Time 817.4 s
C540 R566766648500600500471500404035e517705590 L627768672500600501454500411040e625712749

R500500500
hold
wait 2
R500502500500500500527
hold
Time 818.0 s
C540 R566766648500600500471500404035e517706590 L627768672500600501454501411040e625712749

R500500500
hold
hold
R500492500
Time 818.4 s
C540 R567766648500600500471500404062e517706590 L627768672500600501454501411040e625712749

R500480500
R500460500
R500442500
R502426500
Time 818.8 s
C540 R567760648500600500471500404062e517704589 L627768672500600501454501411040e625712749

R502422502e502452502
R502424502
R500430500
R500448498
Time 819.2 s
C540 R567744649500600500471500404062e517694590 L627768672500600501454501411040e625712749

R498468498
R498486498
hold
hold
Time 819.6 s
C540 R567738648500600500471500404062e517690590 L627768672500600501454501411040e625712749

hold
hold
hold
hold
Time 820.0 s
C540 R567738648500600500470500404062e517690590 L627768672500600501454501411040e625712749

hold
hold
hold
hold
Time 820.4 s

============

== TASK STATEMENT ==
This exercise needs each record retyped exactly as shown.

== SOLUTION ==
Time 817.4 s
C540 R566766648500600500471500404035e517705590 L627768672500600501454500411040e625712749

R500500500
hold
wait 2
R500502500500500500527
hold
Time 818.0 s
C540 R566766648500600500471500404035e517706590 L627768672500600501454501411040e625712749

R500500500
hold
hold
R500492500
Time 818.4 s
C540 R567766648500600500471500404062e517706590 L627768672500600501454501411040e625712749

R500480500
R500460500
R500442500
R502426500
Time 818.8 s
C540 R567760648500600500471500404062e517704589 L627768672500600501454501411040e625712749

R502422502e502452502
R502424502
R500430500
R500448498
Time 819.2 s
C540 R567744649500600500471500404062e517694590 L627768672500600501454501411040e625712749

R498468498
R498486498
hold
hold
Time 819.6 s
C540 R567738648500600500471500404062e517690590 L627768672500600501454501411040e625712749

hold
hold
hold
hold
Time 820.0 s
C540 R567738648500600500470500404062e517690590 L627768672500600501454501411040e625712749

hold
hold
hold
hold
Time 820.4 s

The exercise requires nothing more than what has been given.